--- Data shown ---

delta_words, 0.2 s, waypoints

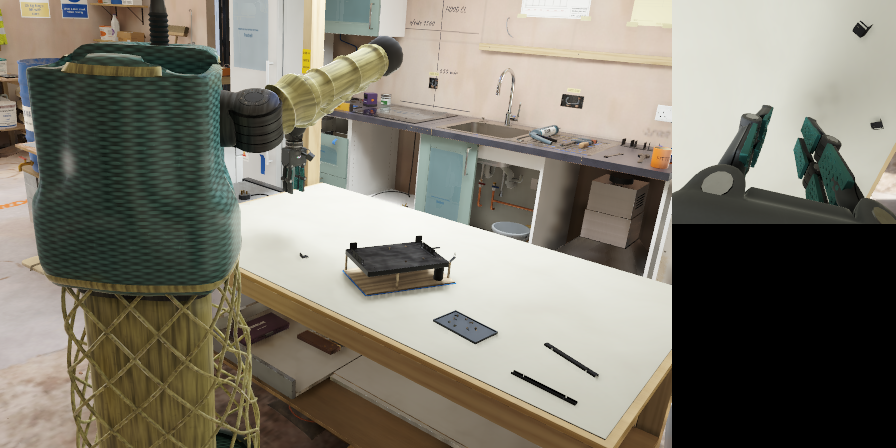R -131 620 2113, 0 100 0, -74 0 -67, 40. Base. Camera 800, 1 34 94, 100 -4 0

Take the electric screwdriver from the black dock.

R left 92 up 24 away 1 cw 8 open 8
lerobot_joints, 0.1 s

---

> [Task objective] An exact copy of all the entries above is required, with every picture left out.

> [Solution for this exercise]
delta_words, 0.2 s, waypoints

R -131 620 2113, 0 100 0, -74 0 -67, 40. Base. Camera 800, 1 34 94, 100 -4 0

Take the electric screwdriver from the black dock.

R left 92 up 24 away 1 cw 8 open 8
lerobot_joints, 0.1 s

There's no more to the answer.